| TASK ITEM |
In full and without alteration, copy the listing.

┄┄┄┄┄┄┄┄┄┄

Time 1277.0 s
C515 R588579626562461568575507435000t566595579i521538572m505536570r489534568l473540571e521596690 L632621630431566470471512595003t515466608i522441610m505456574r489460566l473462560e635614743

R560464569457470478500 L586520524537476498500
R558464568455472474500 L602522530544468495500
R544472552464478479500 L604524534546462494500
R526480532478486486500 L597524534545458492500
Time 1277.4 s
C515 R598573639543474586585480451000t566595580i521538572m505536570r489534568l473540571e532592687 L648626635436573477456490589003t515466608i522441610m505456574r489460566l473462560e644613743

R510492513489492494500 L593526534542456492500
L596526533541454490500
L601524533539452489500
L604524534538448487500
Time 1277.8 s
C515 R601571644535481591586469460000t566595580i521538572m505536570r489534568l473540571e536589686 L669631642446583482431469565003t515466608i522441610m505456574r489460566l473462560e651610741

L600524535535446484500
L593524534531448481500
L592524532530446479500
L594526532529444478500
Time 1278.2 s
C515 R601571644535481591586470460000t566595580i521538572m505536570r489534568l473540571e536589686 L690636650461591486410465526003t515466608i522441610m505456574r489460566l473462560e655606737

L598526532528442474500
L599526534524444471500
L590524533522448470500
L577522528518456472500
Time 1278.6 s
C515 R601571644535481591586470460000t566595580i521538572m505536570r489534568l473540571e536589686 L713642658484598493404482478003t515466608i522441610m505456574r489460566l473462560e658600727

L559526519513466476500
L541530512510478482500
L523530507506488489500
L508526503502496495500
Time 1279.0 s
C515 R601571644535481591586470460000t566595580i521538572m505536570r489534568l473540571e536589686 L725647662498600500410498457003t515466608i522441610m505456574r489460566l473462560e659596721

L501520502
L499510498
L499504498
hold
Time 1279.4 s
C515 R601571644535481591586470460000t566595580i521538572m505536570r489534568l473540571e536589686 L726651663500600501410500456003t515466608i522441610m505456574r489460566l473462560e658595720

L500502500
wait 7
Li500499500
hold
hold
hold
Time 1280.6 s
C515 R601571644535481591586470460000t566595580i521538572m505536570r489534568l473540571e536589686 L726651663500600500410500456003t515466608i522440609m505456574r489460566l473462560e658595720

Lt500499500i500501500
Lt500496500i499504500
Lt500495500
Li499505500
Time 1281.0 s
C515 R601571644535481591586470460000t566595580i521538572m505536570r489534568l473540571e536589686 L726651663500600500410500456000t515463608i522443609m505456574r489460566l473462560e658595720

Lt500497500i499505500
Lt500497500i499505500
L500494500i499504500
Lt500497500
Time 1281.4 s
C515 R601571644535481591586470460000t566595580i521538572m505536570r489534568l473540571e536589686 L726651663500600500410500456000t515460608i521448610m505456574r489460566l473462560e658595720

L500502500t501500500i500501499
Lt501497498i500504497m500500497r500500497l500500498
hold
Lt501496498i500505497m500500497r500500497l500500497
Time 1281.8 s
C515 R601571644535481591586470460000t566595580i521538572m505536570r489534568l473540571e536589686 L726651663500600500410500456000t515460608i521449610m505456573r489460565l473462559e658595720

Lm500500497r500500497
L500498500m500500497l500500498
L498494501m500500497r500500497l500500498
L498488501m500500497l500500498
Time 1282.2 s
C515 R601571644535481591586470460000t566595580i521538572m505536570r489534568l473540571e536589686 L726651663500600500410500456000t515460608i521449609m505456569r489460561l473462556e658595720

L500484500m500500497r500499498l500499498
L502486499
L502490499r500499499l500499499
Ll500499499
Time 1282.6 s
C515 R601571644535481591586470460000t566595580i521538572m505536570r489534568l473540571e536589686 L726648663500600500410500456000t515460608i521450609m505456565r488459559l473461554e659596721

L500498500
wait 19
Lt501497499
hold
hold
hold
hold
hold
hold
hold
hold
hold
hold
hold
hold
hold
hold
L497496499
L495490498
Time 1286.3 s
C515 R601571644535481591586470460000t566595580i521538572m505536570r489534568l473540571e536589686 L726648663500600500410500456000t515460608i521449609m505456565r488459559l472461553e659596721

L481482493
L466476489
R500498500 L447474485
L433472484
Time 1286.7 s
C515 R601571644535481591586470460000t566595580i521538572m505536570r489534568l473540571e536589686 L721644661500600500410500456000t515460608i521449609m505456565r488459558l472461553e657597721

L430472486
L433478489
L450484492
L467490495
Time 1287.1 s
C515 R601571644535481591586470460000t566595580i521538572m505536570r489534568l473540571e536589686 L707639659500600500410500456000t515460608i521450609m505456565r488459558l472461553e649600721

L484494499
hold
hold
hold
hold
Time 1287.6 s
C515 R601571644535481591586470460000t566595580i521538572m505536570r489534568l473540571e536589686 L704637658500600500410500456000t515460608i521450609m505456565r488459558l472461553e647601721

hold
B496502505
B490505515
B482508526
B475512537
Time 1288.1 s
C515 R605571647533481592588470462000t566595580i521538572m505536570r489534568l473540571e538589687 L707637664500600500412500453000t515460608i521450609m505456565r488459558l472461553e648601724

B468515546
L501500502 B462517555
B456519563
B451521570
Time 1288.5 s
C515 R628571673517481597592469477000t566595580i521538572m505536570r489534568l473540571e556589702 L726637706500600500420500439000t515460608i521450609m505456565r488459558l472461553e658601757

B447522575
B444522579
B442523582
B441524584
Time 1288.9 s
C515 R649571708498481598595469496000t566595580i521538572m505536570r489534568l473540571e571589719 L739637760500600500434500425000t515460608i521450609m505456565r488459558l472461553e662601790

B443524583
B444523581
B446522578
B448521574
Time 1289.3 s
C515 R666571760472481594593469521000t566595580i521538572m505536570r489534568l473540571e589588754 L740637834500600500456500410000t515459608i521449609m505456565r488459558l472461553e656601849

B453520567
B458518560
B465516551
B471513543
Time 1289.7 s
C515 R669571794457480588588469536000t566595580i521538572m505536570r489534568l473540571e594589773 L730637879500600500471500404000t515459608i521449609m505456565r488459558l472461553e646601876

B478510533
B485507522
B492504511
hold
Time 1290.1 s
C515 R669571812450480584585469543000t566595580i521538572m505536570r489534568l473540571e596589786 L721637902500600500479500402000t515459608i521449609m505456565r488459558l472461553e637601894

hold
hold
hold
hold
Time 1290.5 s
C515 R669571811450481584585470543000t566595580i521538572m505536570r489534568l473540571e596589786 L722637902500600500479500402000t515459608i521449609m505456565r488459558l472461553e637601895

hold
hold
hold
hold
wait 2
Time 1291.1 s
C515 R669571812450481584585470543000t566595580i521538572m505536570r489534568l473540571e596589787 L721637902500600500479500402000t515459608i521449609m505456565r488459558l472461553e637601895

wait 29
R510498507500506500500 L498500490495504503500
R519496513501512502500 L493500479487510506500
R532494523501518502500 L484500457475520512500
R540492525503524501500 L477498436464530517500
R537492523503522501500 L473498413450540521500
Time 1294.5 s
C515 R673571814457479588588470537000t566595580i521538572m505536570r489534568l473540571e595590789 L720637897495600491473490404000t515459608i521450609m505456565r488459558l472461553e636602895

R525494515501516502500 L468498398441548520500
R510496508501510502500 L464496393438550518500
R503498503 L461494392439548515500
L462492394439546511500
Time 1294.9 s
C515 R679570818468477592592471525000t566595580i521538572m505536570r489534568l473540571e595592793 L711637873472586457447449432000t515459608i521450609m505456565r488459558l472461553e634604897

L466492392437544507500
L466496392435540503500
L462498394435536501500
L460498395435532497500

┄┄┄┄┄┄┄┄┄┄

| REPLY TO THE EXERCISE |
Time 1277.0 s
C515 R588579626562461568575507435000t566595579i521538572m505536570r489534568l473540571e521596690 L632621630431566470471512595003t515466608i522441610m505456574r489460566l473462560e635614743

R560464569457470478500 L586520524537476498500
R558464568455472474500 L602522530544468495500
R544472552464478479500 L604524534546462494500
R526480532478486486500 L597524534545458492500
Time 1277.4 s
C515 R598573639543474586585480451000t566595580i521538572m505536570r489534568l473540571e532592687 L648626635436573477456490589003t515466608i522441610m505456574r489460566l473462560e644613743

R510492513489492494500 L593526534542456492500
L596526533541454490500
L601524533539452489500
L604524534538448487500
Time 1277.8 s
C515 R601571644535481591586469460000t566595580i521538572m505536570r489534568l473540571e536589686 L669631642446583482431469565003t515466608i522441610m505456574r489460566l473462560e651610741

L600524535535446484500
L593524534531448481500
L592524532530446479500
L594526532529444478500
Time 1278.2 s
C515 R601571644535481591586470460000t566595580i521538572m505536570r489534568l473540571e536589686 L690636650461591486410465526003t515466608i522441610m505456574r489460566l473462560e655606737

L598526532528442474500
L599526534524444471500
L590524533522448470500
L577522528518456472500
Time 1278.6 s
C515 R601571644535481591586470460000t566595580i521538572m505536570r489534568l473540571e536589686 L713642658484598493404482478003t515466608i522441610m505456574r489460566l473462560e658600727

L559526519513466476500
L541530512510478482500
L523530507506488489500
L508526503502496495500
Time 1279.0 s
C515 R601571644535481591586470460000t566595580i521538572m505536570r489534568l473540571e536589686 L725647662498600500410498457003t515466608i522441610m505456574r489460566l473462560e659596721

L501520502
L499510498
L499504498
hold
Time 1279.4 s
C515 R601571644535481591586470460000t566595580i521538572m505536570r489534568l473540571e536589686 L726651663500600501410500456003t515466608i522441610m505456574r489460566l473462560e658595720

L500502500
wait 7
Li500499500
hold
hold
hold
Time 1280.6 s
C515 R601571644535481591586470460000t566595580i521538572m505536570r489534568l473540571e536589686 L726651663500600500410500456003t515466608i522440609m505456574r489460566l473462560e658595720

Lt500499500i500501500
Lt500496500i499504500
Lt500495500
Li499505500
Time 1281.0 s
C515 R601571644535481591586470460000t566595580i521538572m505536570r489534568l473540571e536589686 L726651663500600500410500456000t515463608i522443609m505456574r489460566l473462560e658595720

Lt500497500i499505500
Lt500497500i499505500
L500494500i499504500
Lt500497500
Time 1281.4 s
C515 R601571644535481591586470460000t566595580i521538572m505536570r489534568l473540571e536589686 L726651663500600500410500456000t515460608i521448610m505456574r489460566l473462560e658595720

L500502500t501500500i500501499
Lt501497498i500504497m500500497r500500497l500500498
hold
Lt501496498i500505497m500500497r500500497l500500497
Time 1281.8 s
C515 R601571644535481591586470460000t566595580i521538572m505536570r489534568l473540571e536589686 L726651663500600500410500456000t515460608i521449610m505456573r489460565l473462559e658595720

Lm500500497r500500497
L500498500m500500497l500500498
L498494501m500500497r500500497l500500498
L498488501m500500497l500500498
Time 1282.2 s
C515 R601571644535481591586470460000t566595580i521538572m505536570r489534568l473540571e536589686 L726651663500600500410500456000t515460608i521449609m505456569r489460561l473462556e658595720

L500484500m500500497r500499498l500499498
L502486499
L502490499r500499499l500499499
Ll500499499
Time 1282.6 s
C515 R601571644535481591586470460000t566595580i521538572m505536570r489534568l473540571e536589686 L726648663500600500410500456000t515460608i521450609m505456565r488459559l473461554e659596721

L500498500
wait 19
Lt501497499
hold
hold
hold
hold
hold
hold
hold
hold
hold
hold
hold
hold
hold
hold
L497496499
L495490498
Time 1286.3 s
C515 R601571644535481591586470460000t566595580i521538572m505536570r489534568l473540571e536589686 L726648663500600500410500456000t515460608i521449609m505456565r488459559l472461553e659596721

L481482493
L466476489
R500498500 L447474485
L433472484
Time 1286.7 s
C515 R601571644535481591586470460000t566595580i521538572m505536570r489534568l473540571e536589686 L721644661500600500410500456000t515460608i521449609m505456565r488459558l472461553e657597721

L430472486
L433478489
L450484492
L467490495
Time 1287.1 s
C515 R601571644535481591586470460000t566595580i521538572m505536570r489534568l473540571e536589686 L707639659500600500410500456000t515460608i521450609m505456565r488459558l472461553e649600721

L484494499
hold
hold
hold
hold
Time 1287.6 s
C515 R601571644535481591586470460000t566595580i521538572m505536570r489534568l473540571e536589686 L704637658500600500410500456000t515460608i521450609m505456565r488459558l472461553e647601721

hold
B496502505
B490505515
B482508526
B475512537
Time 1288.1 s
C515 R605571647533481592588470462000t566595580i521538572m505536570r489534568l473540571e538589687 L707637664500600500412500453000t515460608i521450609m505456565r488459558l472461553e648601724

B468515546
L501500502 B462517555
B456519563
B451521570
Time 1288.5 s
C515 R628571673517481597592469477000t566595580i521538572m505536570r489534568l473540571e556589702 L726637706500600500420500439000t515460608i521450609m505456565r488459558l472461553e658601757

B447522575
B444522579
B442523582
B441524584
Time 1288.9 s
C515 R649571708498481598595469496000t566595580i521538572m505536570r489534568l473540571e571589719 L739637760500600500434500425000t515460608i521450609m505456565r488459558l472461553e662601790

B443524583
B444523581
B446522578
B448521574
Time 1289.3 s
C515 R666571760472481594593469521000t566595580i521538572m505536570r489534568l473540571e589588754 L740637834500600500456500410000t515459608i521449609m505456565r488459558l472461553e656601849

B453520567
B458518560
B465516551
B471513543
Time 1289.7 s
C515 R669571794457480588588469536000t566595580i521538572m505536570r489534568l473540571e594589773 L730637879500600500471500404000t515459608i521449609m505456565r488459558l472461553e646601876

B478510533
B485507522
B492504511
hold
Time 1290.1 s
C515 R669571812450480584585469543000t566595580i521538572m505536570r489534568l473540571e596589786 L721637902500600500479500402000t515459608i521449609m505456565r488459558l472461553e637601894

hold
hold
hold
hold
Time 1290.5 s
C515 R669571811450481584585470543000t566595580i521538572m505536570r489534568l473540571e596589786 L722637902500600500479500402000t515459608i521449609m505456565r488459558l472461553e637601895

hold
hold
hold
hold
wait 2
Time 1291.1 s
C515 R669571812450481584585470543000t566595580i521538572m505536570r489534568l473540571e596589787 L721637902500600500479500402000t515459608i521449609m505456565r488459558l472461553e637601895

wait 29
R510498507500506500500 L498500490495504503500
R519496513501512502500 L493500479487510506500
R532494523501518502500 L484500457475520512500
R540492525503524501500 L477498436464530517500
R537492523503522501500 L473498413450540521500
Time 1294.5 s
C515 R673571814457479588588470537000t566595580i521538572m505536570r489534568l473540571e595590789 L720637897495600491473490404000t515459608i521450609m505456565r488459558l472461553e636602895

R525494515501516502500 L468498398441548520500
R510496508501510502500 L464496393438550518500
R503498503 L461494392439548515500
L462492394439546511500
Time 1294.9 s
C515 R679570818468477592592471525000t566595580i521538572m505536570r489534568l473540571e595592793 L711637873472586457447449432000t515459608i521450609m505456565r488459558l472461553e634604897

L466492392437544507500
L466496392435540503500
L462498394435536501500
L460498395435532497500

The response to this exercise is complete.